The Washington Post April 2003
The women arriving just now... stretching their hamstrings until, at 11:30, a voluptuous woman arrives in a cloud of exotic costumery. The woman's name is Sunyatta Amen. She is a naturopathic physician and specialist in unconventional solutions to infertility. In her practice, Amen addresses unwanted childlessness by helping patients change their diet, urging them to forsake fatty foods in favor of raw vegetables and aromatic spices and pregnancy tea, the idea being to "put the best possible seed in the best possible soil." She also encourages them to engage in abdominal exercise designed to transform, unblock, and generally stir and vivify the internal organs.
Which is to say, Sunyatta Amen teaches women who want babies, and are having trouble making them, to belly-dance.
To that end, Amen pops in a CD and assumes a position in the center of the room, cheerful, resplendent, wearing a coin-encrusted skirt-and-bra ensemble. She herself is 6 months pregnant, something that cannot help but motivate her students, most of whom have heard about her class from friends or relatives. "Let's do some stomach work, since the stomach is what holds it all together!" she tells the women, who are still arriving, 40, 50 women now, casting off their coats, forming a big circle around the room. She instructs them to think of their bellies as divided into two sections: one just below the rib cage, and one from the "navel down to the land of milk and honey." She encourages them to practice rolling their stomachs from one section to the other, and back again.
"What if you've only got one big section?" calls out one woman, and everyone laughs.

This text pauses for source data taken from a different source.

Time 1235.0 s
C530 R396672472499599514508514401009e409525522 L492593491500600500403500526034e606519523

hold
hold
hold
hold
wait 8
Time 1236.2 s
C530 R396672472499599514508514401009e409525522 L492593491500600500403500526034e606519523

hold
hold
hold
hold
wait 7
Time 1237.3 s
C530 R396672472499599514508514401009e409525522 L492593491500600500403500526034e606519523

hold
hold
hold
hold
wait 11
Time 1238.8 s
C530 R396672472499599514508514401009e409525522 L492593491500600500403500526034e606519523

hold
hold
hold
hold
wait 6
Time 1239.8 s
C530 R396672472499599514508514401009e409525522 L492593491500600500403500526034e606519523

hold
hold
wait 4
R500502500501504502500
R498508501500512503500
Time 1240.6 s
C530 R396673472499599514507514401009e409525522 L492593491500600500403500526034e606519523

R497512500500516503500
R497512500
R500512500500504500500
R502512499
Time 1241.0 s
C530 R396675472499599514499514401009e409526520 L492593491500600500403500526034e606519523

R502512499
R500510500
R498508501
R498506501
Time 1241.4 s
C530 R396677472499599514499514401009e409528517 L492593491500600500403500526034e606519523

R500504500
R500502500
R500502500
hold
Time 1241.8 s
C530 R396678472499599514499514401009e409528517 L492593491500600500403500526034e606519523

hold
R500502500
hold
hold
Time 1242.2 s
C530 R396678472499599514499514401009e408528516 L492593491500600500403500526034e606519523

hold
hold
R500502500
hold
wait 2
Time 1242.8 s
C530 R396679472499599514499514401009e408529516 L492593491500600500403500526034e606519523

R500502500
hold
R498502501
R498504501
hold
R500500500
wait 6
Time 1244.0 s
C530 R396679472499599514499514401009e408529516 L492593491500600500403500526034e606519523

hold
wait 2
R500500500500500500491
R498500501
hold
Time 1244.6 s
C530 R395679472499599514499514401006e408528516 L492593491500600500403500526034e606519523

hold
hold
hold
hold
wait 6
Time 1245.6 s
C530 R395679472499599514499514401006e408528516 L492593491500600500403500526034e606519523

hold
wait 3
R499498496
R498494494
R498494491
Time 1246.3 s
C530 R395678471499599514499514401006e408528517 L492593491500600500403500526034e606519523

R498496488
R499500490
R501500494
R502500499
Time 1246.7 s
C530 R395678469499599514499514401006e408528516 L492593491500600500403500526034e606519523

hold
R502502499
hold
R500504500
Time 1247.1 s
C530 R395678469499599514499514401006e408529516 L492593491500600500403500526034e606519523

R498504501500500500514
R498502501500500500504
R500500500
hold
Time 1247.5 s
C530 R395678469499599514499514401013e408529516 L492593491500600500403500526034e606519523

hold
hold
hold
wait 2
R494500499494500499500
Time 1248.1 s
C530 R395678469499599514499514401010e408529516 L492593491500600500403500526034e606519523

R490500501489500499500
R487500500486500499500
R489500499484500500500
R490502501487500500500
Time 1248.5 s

The specific condition this two-hour class is designed to ease is uterine fibroids, a troublesome kind of tumor. Though they are not cancerous, fibroids cause pain, heavy bleeding and often -- because their growth obstructs reproductive passages -- chronic infertility. Amen figures that 90 percent of the women in her class suffer from fibroids. Some are older women who developed them after having children, but many are younger women who are worried about their fertility or are having problems conceiving. Of these, some have jobs and health insurance, but others make low salaries, or have no health insurance, or are unemployed. They are in no position to pay for the expensive medical fertility treatments available to more affluent or better-insured Americans, though their desire for a child is no less intense. For these women, belly-dancing is fertility treatment, the only treatment within reach.
The women are following Amen's gyrations, bending and shaking, arching and circling, trying to get the blood flowing through their abdomens, with the hope that this will shrink the fibroids or cause them to change positions.
"Come on!" Amen calls, reminding them that in the past year, three members of the class have gotten pregnant. "Let's get those hormones flowing!"
"Infertility is just treated cavalierly. People think: You're breeders anyway. They think: You already have too many children," Amen reflects afterward, summarizing a persistent myth about lower-income communities. The myth is that the less money a person has, the more babies a person has: that the poor are unstoppably fertile, popping out baby after baby that they cannot afford to clothe or educate or feed. The flip side of the myth is that only the rich have trouble conceiving. In the modern American version of that myth, infertility is the affliction (some would say, the comeuppance) of ambitious, upper-income working women who have delayed childbearing until their thirties and forties. The curse of the female litigator, the high-powered woman broker.